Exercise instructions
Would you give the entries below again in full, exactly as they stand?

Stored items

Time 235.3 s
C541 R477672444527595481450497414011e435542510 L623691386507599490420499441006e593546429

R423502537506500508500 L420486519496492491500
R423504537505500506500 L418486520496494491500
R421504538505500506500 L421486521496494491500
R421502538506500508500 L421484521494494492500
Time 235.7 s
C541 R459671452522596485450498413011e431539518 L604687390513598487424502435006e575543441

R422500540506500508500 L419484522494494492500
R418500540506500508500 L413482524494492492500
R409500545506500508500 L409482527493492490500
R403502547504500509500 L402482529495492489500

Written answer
Time 235.3 s
C541 R477672444527595481450497414011e435542510 L623691386507599490420499441006e593546429

R423502537506500508500 L420486519496492491500
R423504537505500506500 L418486520496494491500
R421504538505500506500 L421486521496494491500
R421502538506500508500 L421484521494494492500
Time 235.7 s
C541 R459671452522596485450498413011e431539518 L604687390513598487424502435006e575543441

R422500540506500508500 L419484522494494492500
R418500540506500508500 L413482524494492492500
R409500545506500508500 L409482527493492490500
R403502547504500509500 L402482529495492489500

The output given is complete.